Il y aurait encore plusieurs séries à démêler ici, notamment celles évoquant des éléments renvoyant à une présence humaine : liste d’objets (éléments liés aux navires ou à la vie des marins, mais aussi bijoux et accessoires), liste de parties corporelles dont les termes sont souvent utilisés deux à deux dans le poème (« talons et tempes », « cuisses et coudes », « croupes et fronts », « hanches et cils », « seins et paumes », « épaules et boucles », etc.). De façon remarquable, ces éléments humains sont mis sur le même plan que les autres (végétaux, minéraux, animaux) : tous participent à égalité d’une même pâte lexicale et rythmique. On peut ainsi voir L’Œil des Sargasses comme un essai de poésie cosmique où l’humain ne vaut pas plus que l’algue. C’est aussi un essai de poésie élémentaire où chaque fragment lexical – l’élément premier étant ici le mot et non des masses textuelles comme dans les autres essais radiophoniques de Butor [15] – se combine avec d’autres pour faire surgir de l’inouï à l’intérieur d’une relative monotonie répétitive.

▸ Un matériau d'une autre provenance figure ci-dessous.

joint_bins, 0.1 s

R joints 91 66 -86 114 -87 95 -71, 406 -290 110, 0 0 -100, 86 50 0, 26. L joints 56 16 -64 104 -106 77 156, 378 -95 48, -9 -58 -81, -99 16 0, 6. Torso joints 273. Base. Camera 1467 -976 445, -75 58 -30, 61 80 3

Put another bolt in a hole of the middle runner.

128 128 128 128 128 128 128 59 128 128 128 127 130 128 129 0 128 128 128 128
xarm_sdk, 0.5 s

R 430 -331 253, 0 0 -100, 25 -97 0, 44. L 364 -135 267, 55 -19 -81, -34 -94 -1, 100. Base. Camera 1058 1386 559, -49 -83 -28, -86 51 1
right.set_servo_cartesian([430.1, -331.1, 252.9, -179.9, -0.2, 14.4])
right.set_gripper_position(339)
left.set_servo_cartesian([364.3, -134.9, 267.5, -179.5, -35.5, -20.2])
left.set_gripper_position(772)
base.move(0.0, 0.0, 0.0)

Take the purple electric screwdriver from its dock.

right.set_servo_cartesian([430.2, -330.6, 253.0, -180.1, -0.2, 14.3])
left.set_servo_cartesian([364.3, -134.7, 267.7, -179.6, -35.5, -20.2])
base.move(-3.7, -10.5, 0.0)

Cet entremêlement de séries lexicales aboutissant à une pâte poétique ondulatoire est intéressant à observer dans le détail. On remarque par exemple un travail sur les équivalences et l’interchangeabilité lexicale qui permet à Butor d’expérimenter l’expression du même avec des mots différents : ainsi les « fétuques d’acier » se muent en « paturins d’aluminium », les « vagues de vulpin » en « flots d’élyme », les « brumes de fléoles » en « vapeurs d’agrostide et de tôle », en « vapeurs de plomb » puis en « brumes du magnésium froid », en « gouttes de phalaris et de titane », etc. Il y a là une manière de traduire dans l’ordre de la langue le paradoxe d’une permanence mobile ou, à l’inverse, d’un mouvement perpétuel : de créer poétiquement des « vagues », semblables en surface mais intrinsèquement différentes.

Ces imbrications de listes lexicales font en outre surgir des sortes de chimères poétiques rappelant certaines images surréalistes : ainsi de ces « flouves en bancs » ou de ces « houlques en branchies ». Mais il me semble que chez Butor ces images ne sont pas recherchées pour elles-mêmes ; elles découlent plutôt d’un ordre mathématique, du moins d’un système de mélanges, de combinaisons, de permutations [16], qui ne cherchent pas tant à exprimer un monde nouveau qu’à faire jouer les mots-matières entre eux, tant au niveau de leurs significations que de leurs sonorités, à les faire « miroiter » dans le flux poétique (si l’on adopte la logique métaphorique et métapoétique du texte).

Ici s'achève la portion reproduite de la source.